Em fevereiro deste ano, em live nas redes sociais, Bolsonaro afirmou que o Ministério da Justiça entraria com ações contra os governos estaduais em razão da alta na arrecadação com o ICMS sobre os combustíveis. Ao defender a unificação do imposto estadual, o presidente disse que os estados “estão lucrando e muito com o ICMS”.
Em março, o Congresso Nacional aprovou e o presidente sancionou o projeto que determina a criação de uma alíquota única em todos os estados para o ICMS. A proposta foi uma maneira que o governo encontrou para tentar forçar os governadores a mudar o imposto sobre combustíveis em um momento de alta de preços e avanço da inflação.

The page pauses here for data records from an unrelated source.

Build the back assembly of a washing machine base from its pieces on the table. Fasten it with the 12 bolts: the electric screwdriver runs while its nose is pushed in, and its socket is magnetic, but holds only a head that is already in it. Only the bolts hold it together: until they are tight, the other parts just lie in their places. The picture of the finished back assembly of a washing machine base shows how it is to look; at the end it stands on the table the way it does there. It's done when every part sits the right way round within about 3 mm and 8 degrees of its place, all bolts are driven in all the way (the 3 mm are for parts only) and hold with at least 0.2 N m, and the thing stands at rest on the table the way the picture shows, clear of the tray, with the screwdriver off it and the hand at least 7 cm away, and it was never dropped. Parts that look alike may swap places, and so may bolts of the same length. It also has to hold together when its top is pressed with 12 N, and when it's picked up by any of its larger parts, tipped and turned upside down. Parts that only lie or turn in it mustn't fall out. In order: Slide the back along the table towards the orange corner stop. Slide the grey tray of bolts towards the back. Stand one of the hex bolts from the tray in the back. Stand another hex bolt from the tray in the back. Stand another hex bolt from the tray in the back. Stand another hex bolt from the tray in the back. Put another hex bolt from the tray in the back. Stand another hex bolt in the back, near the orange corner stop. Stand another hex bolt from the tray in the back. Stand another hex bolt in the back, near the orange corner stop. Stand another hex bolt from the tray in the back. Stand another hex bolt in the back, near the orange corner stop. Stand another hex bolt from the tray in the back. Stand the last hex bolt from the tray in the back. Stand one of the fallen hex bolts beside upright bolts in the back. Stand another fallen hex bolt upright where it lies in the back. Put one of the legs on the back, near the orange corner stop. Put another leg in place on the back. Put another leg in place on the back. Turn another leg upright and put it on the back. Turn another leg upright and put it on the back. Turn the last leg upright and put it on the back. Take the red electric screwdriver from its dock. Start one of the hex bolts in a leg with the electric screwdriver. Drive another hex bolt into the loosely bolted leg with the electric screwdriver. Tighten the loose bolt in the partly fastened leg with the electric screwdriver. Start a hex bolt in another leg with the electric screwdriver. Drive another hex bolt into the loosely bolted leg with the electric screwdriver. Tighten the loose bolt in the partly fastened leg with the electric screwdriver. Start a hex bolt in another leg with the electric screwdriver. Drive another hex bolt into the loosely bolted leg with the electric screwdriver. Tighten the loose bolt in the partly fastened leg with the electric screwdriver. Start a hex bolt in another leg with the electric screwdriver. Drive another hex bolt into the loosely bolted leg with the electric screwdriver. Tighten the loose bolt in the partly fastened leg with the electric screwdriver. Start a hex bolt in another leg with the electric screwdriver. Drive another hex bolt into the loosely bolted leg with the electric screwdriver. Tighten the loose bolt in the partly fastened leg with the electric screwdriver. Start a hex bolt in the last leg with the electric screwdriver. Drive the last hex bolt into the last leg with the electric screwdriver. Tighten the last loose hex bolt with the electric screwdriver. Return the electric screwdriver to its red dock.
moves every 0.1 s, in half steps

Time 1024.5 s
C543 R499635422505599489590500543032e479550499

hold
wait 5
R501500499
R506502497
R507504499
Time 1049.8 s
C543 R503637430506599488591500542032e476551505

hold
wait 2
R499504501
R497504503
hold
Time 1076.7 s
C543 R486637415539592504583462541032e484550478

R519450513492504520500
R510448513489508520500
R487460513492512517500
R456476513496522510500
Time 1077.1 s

No dia 24 de março, o Confaz (Conselho Nacional de Política Fazendária), formado pelos 26 estados, o Distrito Federal e representantes do Ministério da Economia, anunciou que a alíquota única sobre o diesel terá um limite máximo de R$ 1,006 no país, mas cada estado poderá conceder uma espécie de benefício fiscal.
De acordo com o Confaz, as novas alíquotas passam a valer em 1º de julho. Até lá, a cobrança de ICMS sobre os combustíveis, inclusive do diesel, continuará sendo feita sobre os preços de referência praticados em novembro do ano passado, mantendo o congelamento adotado pelos governadores.
O secretário de Fazenda do Amazonas, Alex Del Giglio, explica que, nos próximos meses, o Confaz deve fazer os ajustes em relação a gasolina, ao álcool etílico e ao gás natural. “Enquanto a gente não fizer a nova sistemática do álcool etílico, da gasolina e do gás natural, a gente vai adotar os preços referentes a novembro de 2021”, disse o secretário.